Riflettere, come Chiesa e come cittadini, sulla libertà religiosa, sul suo valore e sulle sue violazioni è lo scopo della serata. Il tema, di per sé attuale quanto vasto, sarà presentato con particolare riferimento alla discriminazione e alle sofferenze delle minoranze cristiane del Pakistan.

Tra i relatori, il prof. Shahid Mobeen, presidente dell’Associazione pakistani cristiani in Italia, porterà la testimonianza del martirio dei cristiani Pakistani di oggi. Da Asia Bibi, la giovane incarcerata nel 2009 e tuttora detenuta con accuse di blasfemia, a Shahbaz Bhatti, ex-ministro per le Minoranze, assassinato il 2 marzo 2011 a Islamabad, i cristiani perseguitati in Pakistan sono circa 4 milioni e rappresentano circa il 2% della popolazione. La loro situazione riflette quella di tante altre comunità cristiane nel mondo che, secondo stime, raggiunge un totale di circa 200 milioni di persone.

Nel panel anche Sante Maletta, professore associato di Filosofia politica all’Università di Bergamo, per il Comitato Nazarat, e il dott. Alessandro Monteduro, direttore di Aiuto alla Chiesa che Soffre in Italia. Quest’ultimo presenterà la sintesi del Rapporto sulla libertà religiosa nel mondo, uno studio dettagliato sulle condizioni delle minoranze religiose e sul quadro giuridico della libertà religiosa in 180 Paesi.

Durante la serata, moderata dal giornalista Giovanni Rossi, sono previsti interventi e domande del pubblico.

Al termine si raccoglieranno offerte spontanee a sostegno del Seminario Minore “San Tommaso Apostolo” di Faisalabad, in Pakistan, quale segno di solidarietà concreta alla minoranza cristiana di quella terra.

L’incontro è promosso dal “Comitato Nazarat per i cristiani perseguitati in Medio Oriente” e dalla Fondazione Pontificia “Aiuto alla Chiesa che Soffre” (ACS), con il patrocinio e la collaborazione del Comune di Cremona.

Locandina

 

Il Comitato Nazarat è sorto per fare sentire la vicinanza ai cristiani perseguitati in Medio Oriente.  Essa si manifesta con la preghiera e con progetti di aiuto materiale.
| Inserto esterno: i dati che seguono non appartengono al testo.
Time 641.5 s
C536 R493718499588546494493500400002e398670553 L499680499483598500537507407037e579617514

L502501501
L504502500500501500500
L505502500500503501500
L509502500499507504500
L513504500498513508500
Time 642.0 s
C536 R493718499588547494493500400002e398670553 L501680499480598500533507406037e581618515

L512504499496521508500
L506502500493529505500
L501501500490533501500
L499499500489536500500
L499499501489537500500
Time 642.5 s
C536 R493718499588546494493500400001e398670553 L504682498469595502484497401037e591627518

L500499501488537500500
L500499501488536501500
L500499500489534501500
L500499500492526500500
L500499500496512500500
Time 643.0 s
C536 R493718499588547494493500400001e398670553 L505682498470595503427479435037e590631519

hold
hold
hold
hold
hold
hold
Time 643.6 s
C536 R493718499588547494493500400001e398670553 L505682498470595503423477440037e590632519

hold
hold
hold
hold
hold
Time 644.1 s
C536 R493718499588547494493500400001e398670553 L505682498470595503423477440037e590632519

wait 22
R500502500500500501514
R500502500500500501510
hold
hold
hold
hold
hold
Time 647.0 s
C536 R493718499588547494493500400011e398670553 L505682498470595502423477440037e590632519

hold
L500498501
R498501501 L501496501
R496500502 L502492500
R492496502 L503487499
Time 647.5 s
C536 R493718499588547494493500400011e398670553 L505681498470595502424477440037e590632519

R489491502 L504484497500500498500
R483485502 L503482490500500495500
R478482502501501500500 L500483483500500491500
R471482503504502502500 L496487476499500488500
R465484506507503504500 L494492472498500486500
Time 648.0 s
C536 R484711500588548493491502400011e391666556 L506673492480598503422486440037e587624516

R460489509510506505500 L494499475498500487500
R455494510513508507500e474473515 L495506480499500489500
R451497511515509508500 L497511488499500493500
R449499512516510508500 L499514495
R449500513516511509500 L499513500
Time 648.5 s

In particolare il Comitato è presente in 15 città d’Italia (tra cui Cremona) e in Svizzera, dove ogni giorno 20 del mese i membri delle sezioni locali si riuniscono nelle piazze per pregare il Rosario. Una iniziativa che ha recentemente ricevuto il plauso del Patriarca di Babilonia dei Caldei.

Aiuto alla Chiesa che Soffre (ACS) è una fondazione di diritto pontificio fondata nel 1947 e presente nel mondo attraverso 23 Segretariati Nazionali. Sin dalla fondazione essa è a fianco della Chiesa che soffre nei cristiani perseguitati di tutto il mondo, e si adopera in attività di informazione e sensibilizzazione e di sostegno materiale. Nel 2015 ACS ha sostenuto più di 6.000 progetti di aiuto alla pastorale della Chiesa in 146 Paesi del mondo.